GIG ekonomisi, kısacası, proje bazlı, geçici iş fırsatları demek. "GIG" kelimesi, aslında müzisyenlerin tek seferlik konserlerini ifade ederken, artık herhangi bir alandaki geçici işler için kullanılıyor. Uber sürücüsünden freelance yazılımcıya, birçok meslek dalı bu ekonomi modeline dahil olabiliyor. Crowdwork ise bu modelin bir alt kolu gibi; internet üzerinden, kalabalık bir grup insanın, küçük görevler yaparak para kazandığı bir sistem.
Bu yeni düzen, herkesin kendi patronu olabileceği, istediği yerden çalışabileceği bir hayat vaat ediyor. Ancak bu parlak madalyonun bir de öbür yüzü var tabii.
Artılarıyla, Eksileriyle: GIG Ekonomisi ve Crowdwork
GIG ekonomisinin cazibesi şüphesiz esnek çalışma saatleri, lokasyon bağımsızlığı ve çeşitlilikte yatıyor. Dünyanın öbür ucundaki biriyle çalışmak, farklı projelerde yer almak gibi imkanlar da insanın fırsatlarını genişletiyor.
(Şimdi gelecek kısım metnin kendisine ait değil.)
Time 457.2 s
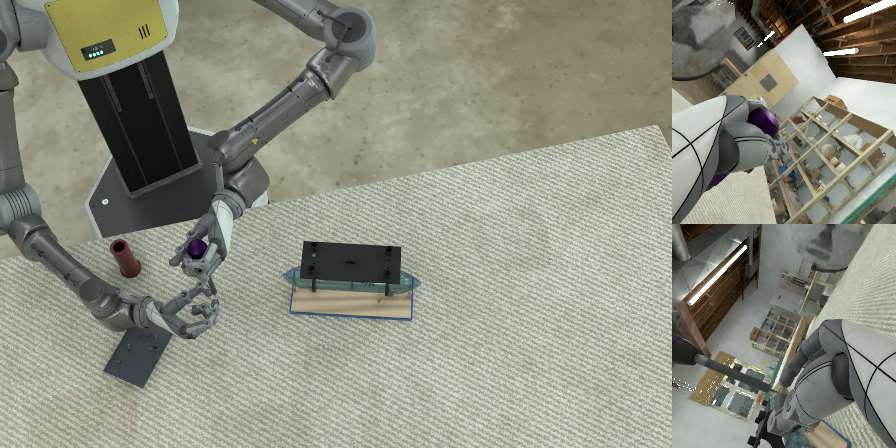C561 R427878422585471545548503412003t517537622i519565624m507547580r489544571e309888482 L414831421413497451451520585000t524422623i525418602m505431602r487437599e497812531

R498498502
Ayrıca, pandemi döneminde birçok kişinin kurtarıcısı oldu bu model.
Ancak, bu özgürlüğün bir bedeli var. Güvencesiz çalışma koşulları, gelirdeki belirsizlikler ve sosyal güvenlik haklarının eksikliği, bu parlak tablonun gölge yüzleri.
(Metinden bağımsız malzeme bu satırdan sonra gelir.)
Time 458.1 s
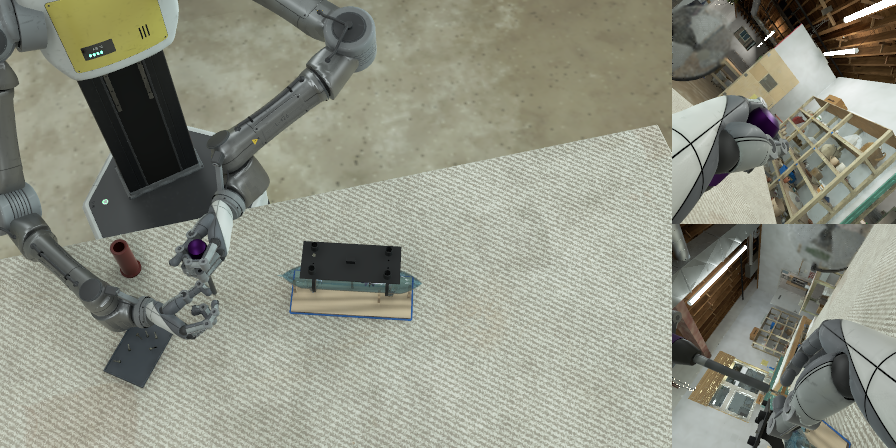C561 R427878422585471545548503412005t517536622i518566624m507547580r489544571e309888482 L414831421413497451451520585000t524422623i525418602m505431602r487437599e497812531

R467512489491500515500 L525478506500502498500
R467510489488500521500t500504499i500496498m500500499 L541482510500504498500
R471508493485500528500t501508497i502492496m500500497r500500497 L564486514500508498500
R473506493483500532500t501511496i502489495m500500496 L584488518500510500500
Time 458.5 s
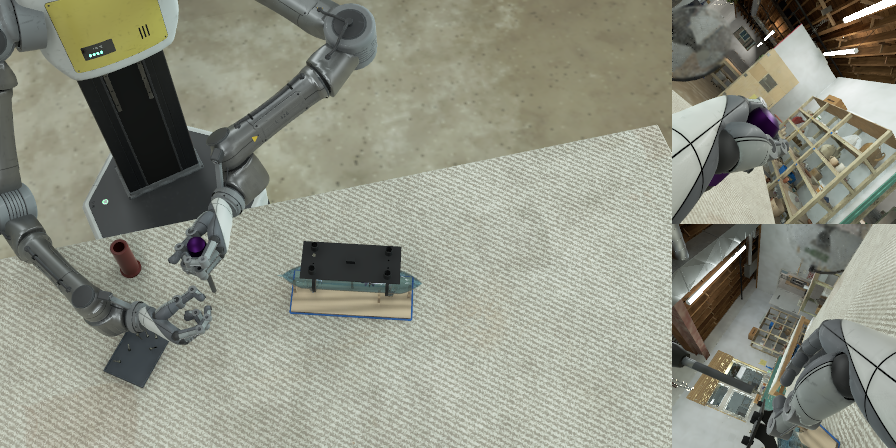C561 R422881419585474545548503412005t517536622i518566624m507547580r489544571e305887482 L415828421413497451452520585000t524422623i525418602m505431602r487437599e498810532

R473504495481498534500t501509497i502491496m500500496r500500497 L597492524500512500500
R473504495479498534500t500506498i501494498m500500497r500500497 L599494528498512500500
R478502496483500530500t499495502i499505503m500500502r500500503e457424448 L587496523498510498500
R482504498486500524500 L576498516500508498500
İşin hukuki boyutuna gelirsek, iş hukuku açısından bakıldığında, GIG ekonomisi ve crowdwork biraz "gri alan"da kalıyor. Yani, mevcut yasalar bu yeni çalışma modellerini tam olarak tanımlayıp, koruma altına almakta zorlanıyor. İşçi miyiz, freelancer mı, yoksa kendi işimizin patronu mu? Bu soruların cevapları hâlâ netleşmiş değil.
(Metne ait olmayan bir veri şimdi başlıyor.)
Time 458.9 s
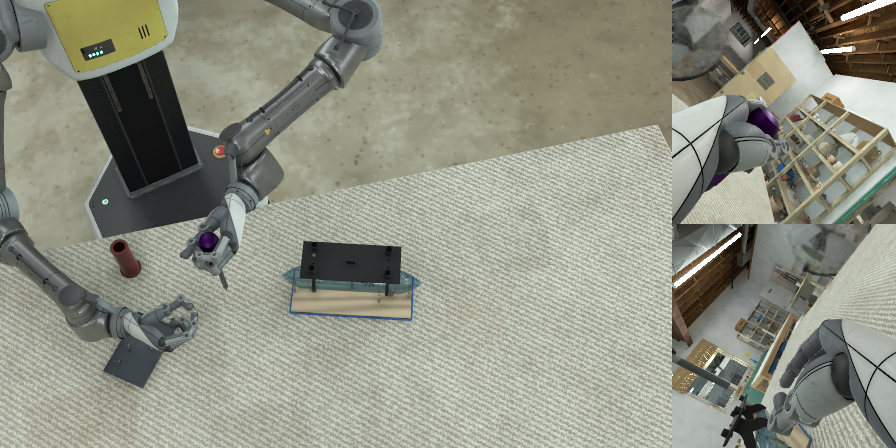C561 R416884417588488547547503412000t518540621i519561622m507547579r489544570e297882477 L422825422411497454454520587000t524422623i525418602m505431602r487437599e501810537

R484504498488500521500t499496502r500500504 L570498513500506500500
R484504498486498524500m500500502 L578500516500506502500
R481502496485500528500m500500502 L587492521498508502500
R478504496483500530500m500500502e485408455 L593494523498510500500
Dünyadan ve Türkiye'den Örneklerle GIG Ekonomisi
Dünya genelinde ve Türkiye'de, bu modelin popülerliği artıyor. Uber, Airbnb gibi global devlerin yanı sıra, Yemeksepeti, Getir gibi yerel örnekler de var. Ancak bu işin içinde olanlar için hak arayışı devam eden bir mücadele. ABD’de Uber sürücülerinin işçi hakları için verdiği hukuk mücadeleleri, bu konuda atılmış önemli adımlar arasında.
Küresel Katılım: Freelancer Union ve Upwork tarafından yapılan bir araştırmaya göre, ABD'de yetişkin çalışanların yaklaşık %35'i, yani 55 milyon kişi, gig ekonomisinde aktif olarak çalışıyor. Bu oran, son birkaç yıl içinde istikrarlı bir şekilde artış gösteriyor.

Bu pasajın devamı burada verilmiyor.